Linux | Cloud | DevOps | Scripting

Breaking

Monday, 26 August 2019

Take Backup of EC2 Instances via Automatic Snapshots using AWS Lambda Function and CloudWatch


To perform this exercise, we need to follow the steps :

1. Create an AWS EC2 instance and provide tag auto_snapshot=true
2. Create an IAM role
3. Prepare the code for Lambda Function
4. Create a Lambda Function
5. Test the code
6. Create a trigger for Lambda function to take a snapshot on a particular time
7. Verify the snapshot

Step 1: Create an AWS EC2 instance and provide tag 'auto_snapshot=true':

Create an AWS EC2 instance or select the instance on which we want to create snapshot automatically, then give it the tag; Key: 'auto_snapshot' and Value: 'true'.

AWS ➔ Services ➔ EC2 ➔ Launch instance ➔ [*] Free tier only ➔ select AWS Linux AMI ➔ Review and launch ➔ Launch.

Now, we need to provide the tag:

Select the instance ➔ Tags ➔ Add/Edit Tags ➔ we didn't provide any name to the instance, so we can tag a name also from here.

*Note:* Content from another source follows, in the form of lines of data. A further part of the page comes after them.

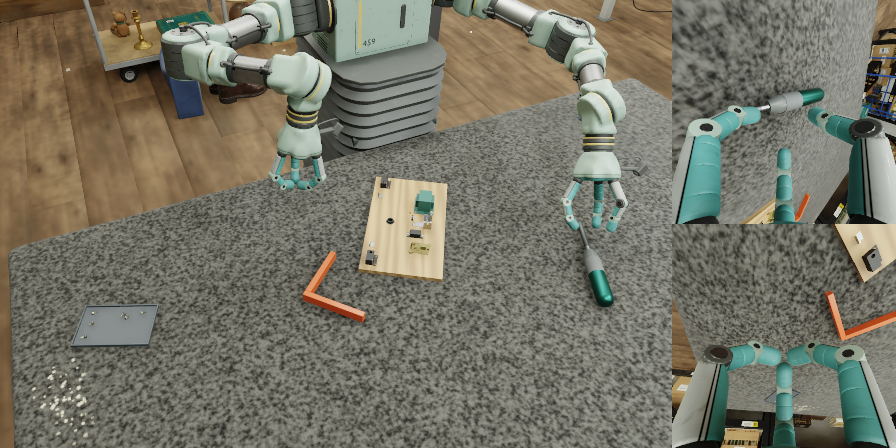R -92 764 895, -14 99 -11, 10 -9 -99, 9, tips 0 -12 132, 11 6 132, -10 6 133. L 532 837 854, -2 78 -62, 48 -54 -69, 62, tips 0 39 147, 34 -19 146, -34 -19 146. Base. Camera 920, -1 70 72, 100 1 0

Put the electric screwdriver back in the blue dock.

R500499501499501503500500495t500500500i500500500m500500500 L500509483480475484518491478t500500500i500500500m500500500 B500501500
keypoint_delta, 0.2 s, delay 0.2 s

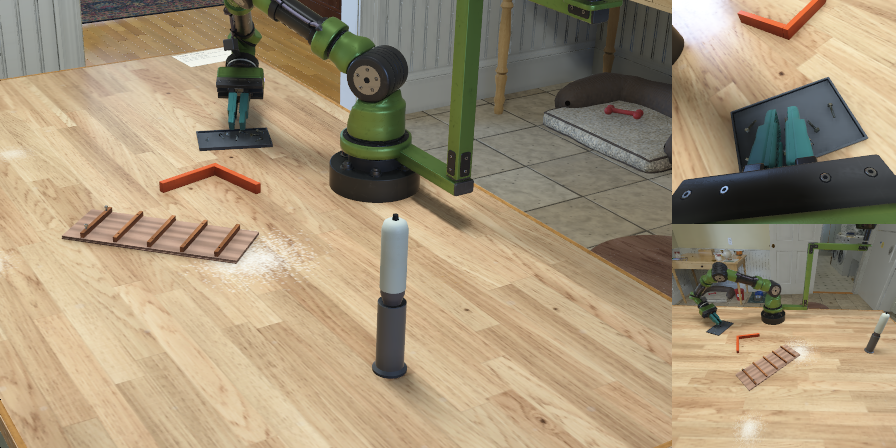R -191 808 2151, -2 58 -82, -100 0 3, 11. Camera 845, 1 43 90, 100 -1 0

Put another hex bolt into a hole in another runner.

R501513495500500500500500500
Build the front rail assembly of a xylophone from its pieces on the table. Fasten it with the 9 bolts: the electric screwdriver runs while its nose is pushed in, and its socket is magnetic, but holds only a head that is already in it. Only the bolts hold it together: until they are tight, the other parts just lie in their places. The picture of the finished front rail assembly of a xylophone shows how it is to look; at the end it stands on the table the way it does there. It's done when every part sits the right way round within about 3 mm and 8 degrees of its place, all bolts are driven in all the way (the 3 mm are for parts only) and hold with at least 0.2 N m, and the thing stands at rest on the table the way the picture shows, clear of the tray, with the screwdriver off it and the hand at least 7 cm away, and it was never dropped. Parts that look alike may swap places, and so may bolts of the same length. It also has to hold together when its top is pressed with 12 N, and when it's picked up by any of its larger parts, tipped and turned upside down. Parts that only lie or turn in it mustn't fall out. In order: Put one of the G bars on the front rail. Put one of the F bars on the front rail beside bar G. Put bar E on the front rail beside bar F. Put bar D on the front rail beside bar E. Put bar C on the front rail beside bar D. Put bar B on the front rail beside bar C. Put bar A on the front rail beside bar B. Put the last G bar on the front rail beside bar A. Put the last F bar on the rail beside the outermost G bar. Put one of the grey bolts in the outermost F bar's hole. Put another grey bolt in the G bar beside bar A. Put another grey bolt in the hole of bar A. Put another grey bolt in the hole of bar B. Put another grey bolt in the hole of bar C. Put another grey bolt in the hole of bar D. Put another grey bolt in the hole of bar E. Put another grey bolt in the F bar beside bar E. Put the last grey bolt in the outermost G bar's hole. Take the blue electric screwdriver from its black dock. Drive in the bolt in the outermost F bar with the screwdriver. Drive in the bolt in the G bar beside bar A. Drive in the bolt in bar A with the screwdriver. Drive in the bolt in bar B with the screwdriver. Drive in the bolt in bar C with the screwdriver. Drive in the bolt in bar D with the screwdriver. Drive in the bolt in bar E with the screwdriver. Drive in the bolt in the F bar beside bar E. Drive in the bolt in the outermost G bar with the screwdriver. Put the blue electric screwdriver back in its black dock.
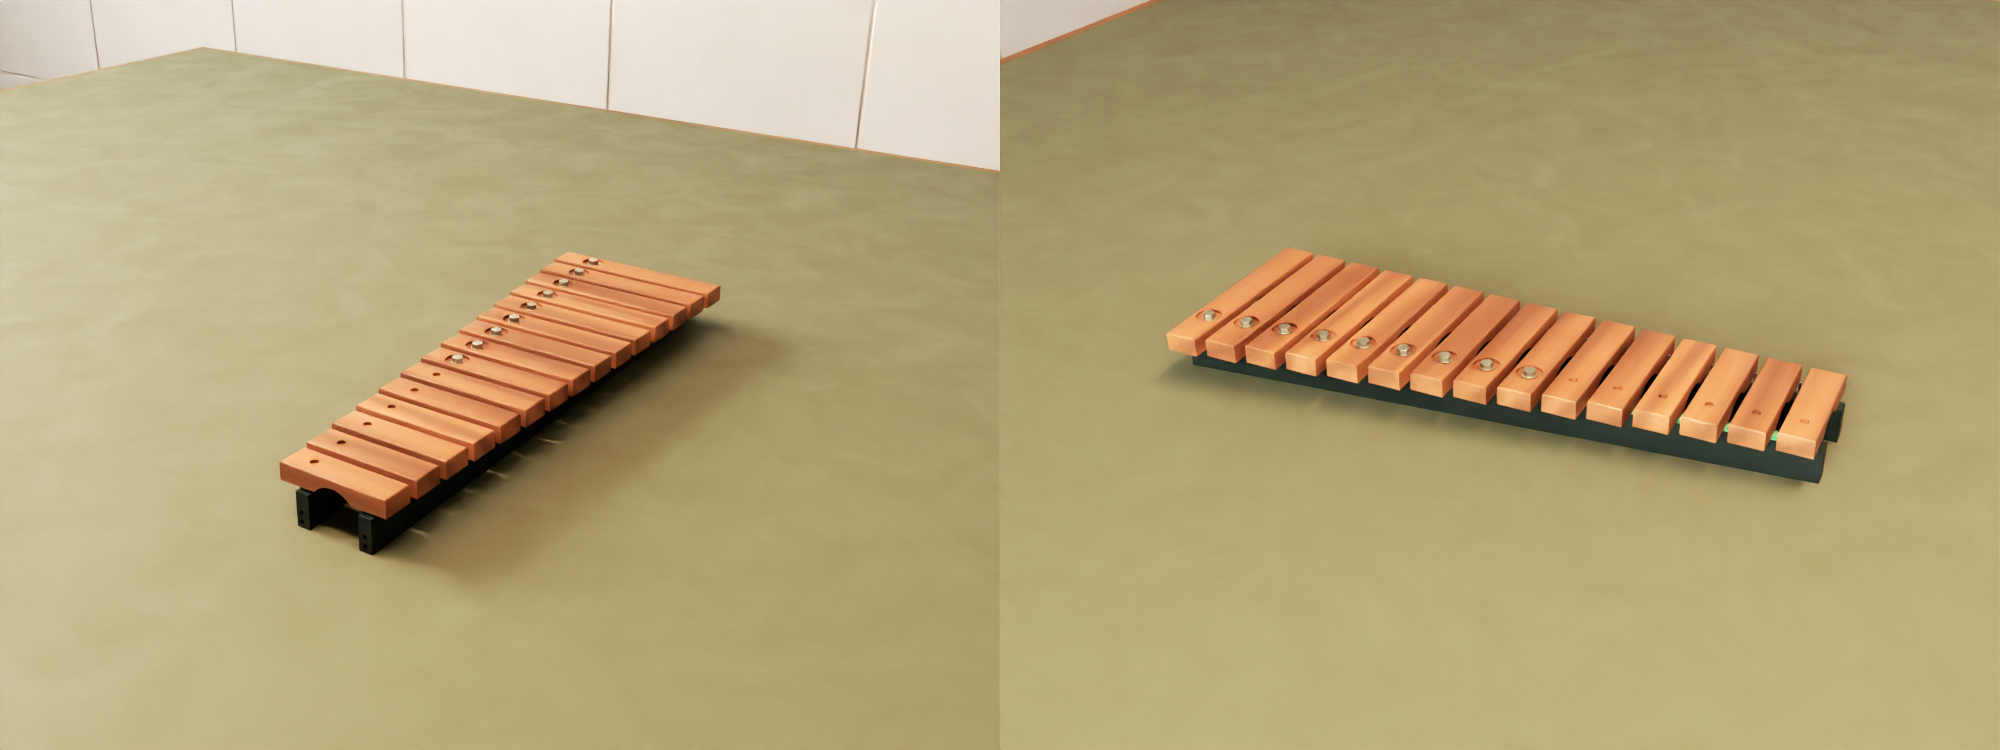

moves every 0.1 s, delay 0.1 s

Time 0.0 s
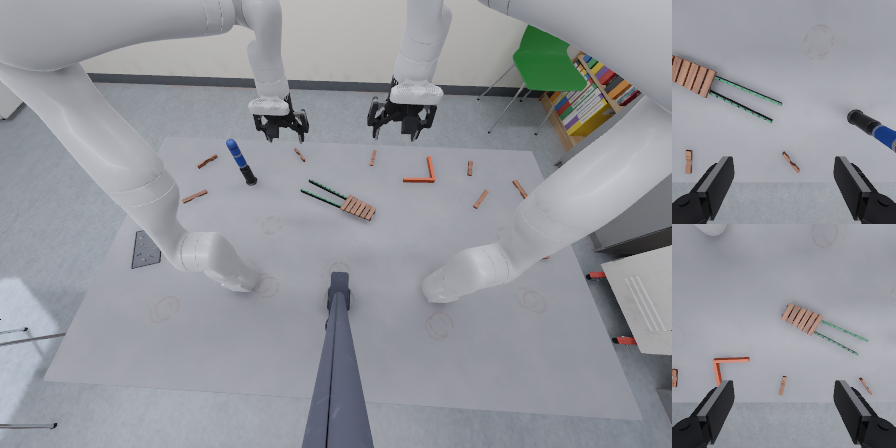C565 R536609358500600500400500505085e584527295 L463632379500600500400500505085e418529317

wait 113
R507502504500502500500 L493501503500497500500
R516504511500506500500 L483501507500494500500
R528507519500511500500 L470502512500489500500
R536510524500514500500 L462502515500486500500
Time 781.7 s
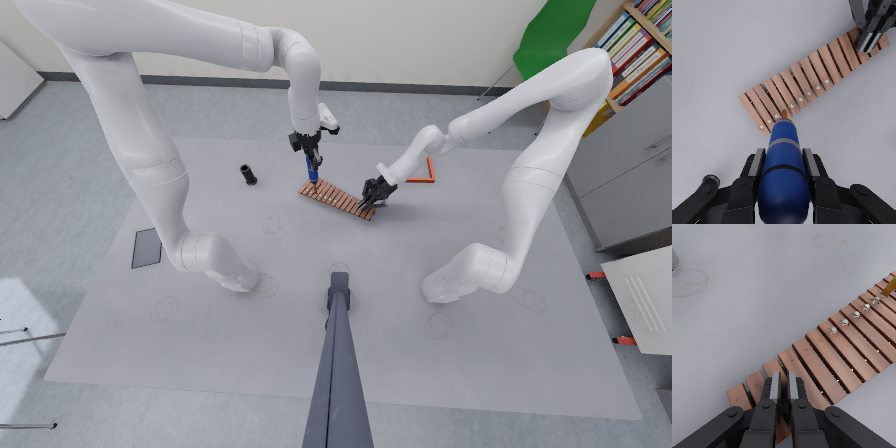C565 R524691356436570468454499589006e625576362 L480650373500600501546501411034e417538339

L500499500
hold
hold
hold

For this click on Create Tag ➔ Key: Name ➔ Value: Linux_Server ➔ Create Tag ➔ Key: auto_snapshot ➔ Value: true ➔ Save.

Add/Edit the Tags
Fig: Add/Edit the Tags

Tags are case sensitive, so make sure you are providing proper tagging.

Step 2: Create an IAM role:

To define permissions to the Lambda function, we need to create a role.

AWS ➔ Services ➔ IAM ➔ Roles ➔ Create role ➔ Lambda ➔ Next ➔ 'AmazonEC2FullAccess' (so that Lambda can freeze and take a snapshot of selected EC2 instances) and 'CloudWatchFullAccess' (so that Lambda can create/update logs) ➔ Next ➔ Role name: lambda_snap_role ➔ provide some description accordingly ➔ Create role.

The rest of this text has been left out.